Inoltre, secondo Chirinos, “le terapie alternative, come ad esempio la danzaterapia, permettono ai partecipanti di gestire le proprie emozioni da una prospettiva che non sia necessariamente la parola, diventando così forme di canalizzazione ed espressione alternative alla seduta terapeutica tradizionale”. Queste attività, così come la formazione professionale, permettono di fare terapia orientata all'occupazione, generando uno spazio di svago in cui non si affronta necessariamente la situazione traumatica vissuta, permettendo di tracciare un piano di vita libero dalla violenza.
Nata e cresciuta dalla nonna in campagna a Sucre, in Bolivia, Cristina Jamires è madre di sei figli. Racconta che migrando in città ha sofferto e ha avuto difficoltà di inserimento. “Non riuscivo a comunicare e tutto era nuovo”, ricorda. Per mantenere la famiglia, ha lavorato lavando panni, vendendo bibite e verdure. Attraverso la Fundación Levántate Mujer, Cristina non solo ha imparato a comunicare ma ha anche padroneggiato le tecniche di cucito e tessitura.

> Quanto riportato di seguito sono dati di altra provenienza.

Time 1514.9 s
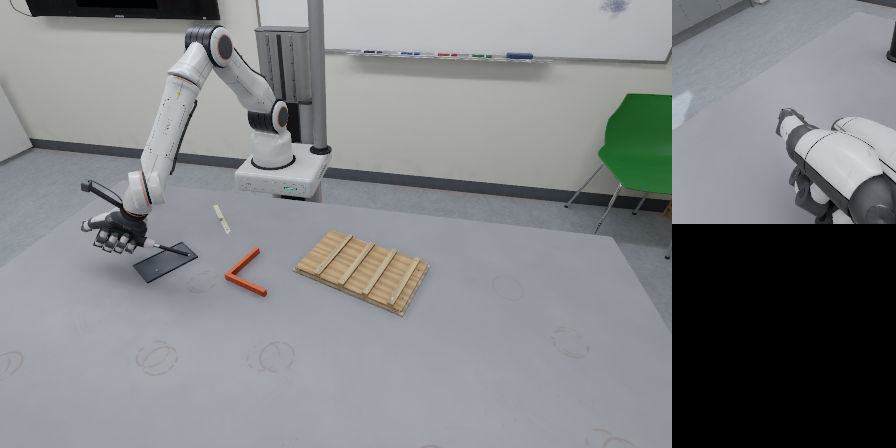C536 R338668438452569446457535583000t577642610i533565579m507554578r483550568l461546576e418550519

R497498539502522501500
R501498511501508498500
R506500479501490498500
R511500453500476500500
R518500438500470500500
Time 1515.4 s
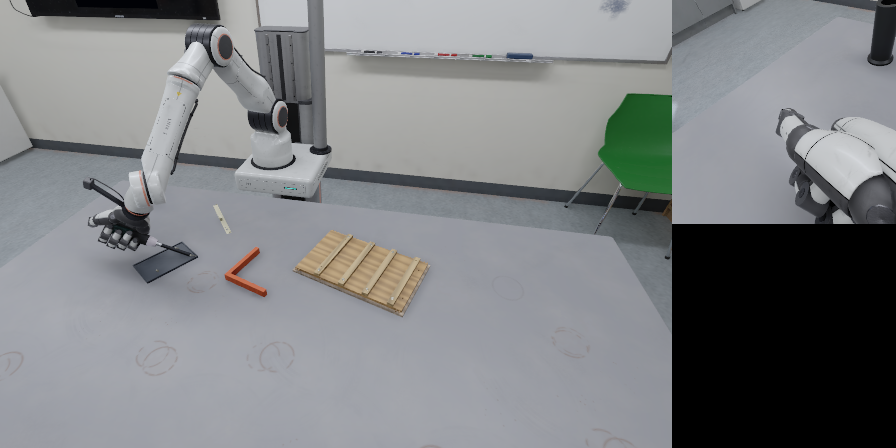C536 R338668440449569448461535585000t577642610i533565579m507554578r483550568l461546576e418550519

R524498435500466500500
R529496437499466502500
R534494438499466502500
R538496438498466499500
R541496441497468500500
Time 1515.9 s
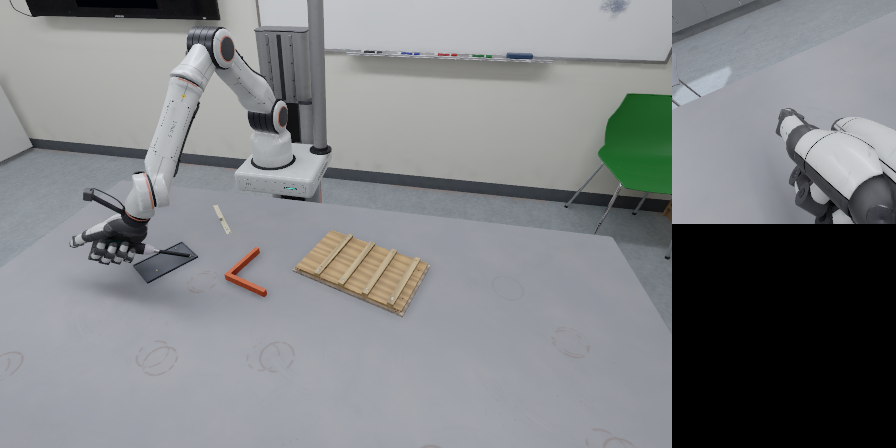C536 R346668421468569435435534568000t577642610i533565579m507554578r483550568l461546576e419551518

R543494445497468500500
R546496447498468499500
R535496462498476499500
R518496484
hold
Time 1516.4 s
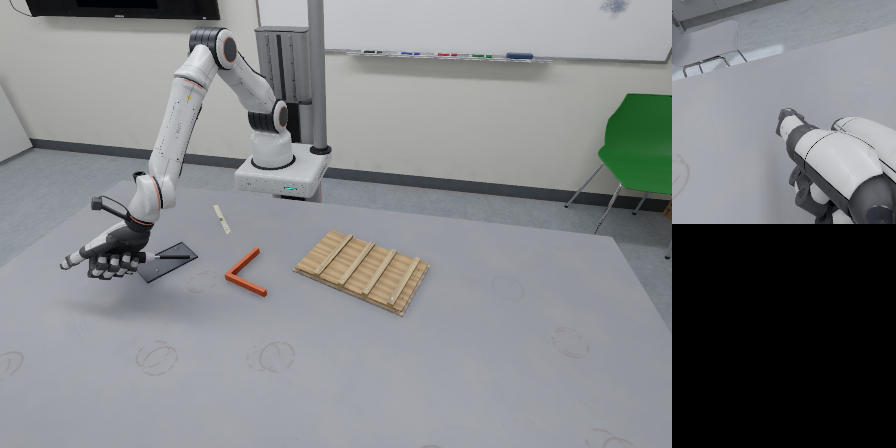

Cile: Regolarizzazione di bambini e adolescenti migranti in età scolare
La pratica dell’Accompagnamento Pastorale dell'Istituto Cattolico Cileno di Migrazione (INCAMI), Regione Metropolitana del Cile, consiste in una pastorale giuridica che combina consulenza legale e sostegno umanitario per formare padri, madri o tutori di bambini e adolescenti migranti in situazione irregolare. Lo scopo è garantire la regolarizzazione dei minori mediante l'ottenimento della carta d'identità cilena per assicurare l'accesso a diritti e benefici sociali (come borse di studio), promuovere l'integrazione, rompere i cicli di vulnerabilità familiare oltre a offrire protezione contro possibili deportazioni.
Per il Direttore Esecutivo dell'INCAMI, Luiz Carlos Do Arte, il fattore più incisivo è l'ottenimento del documento d'identità del bambino, non per il semplice fatto di averlo, ma perché questo permette l'accesso a diritti fondamentali come la residenza permanente ed elimina la limitazione ad altri: istruzione, salute, previdenza sociale. “Allo stesso tempo – afferma – permette alla famiglia di avere legami che in futuro possono facilitare la regolarizzazione e l'accesso ai diritti della famiglia stessa”.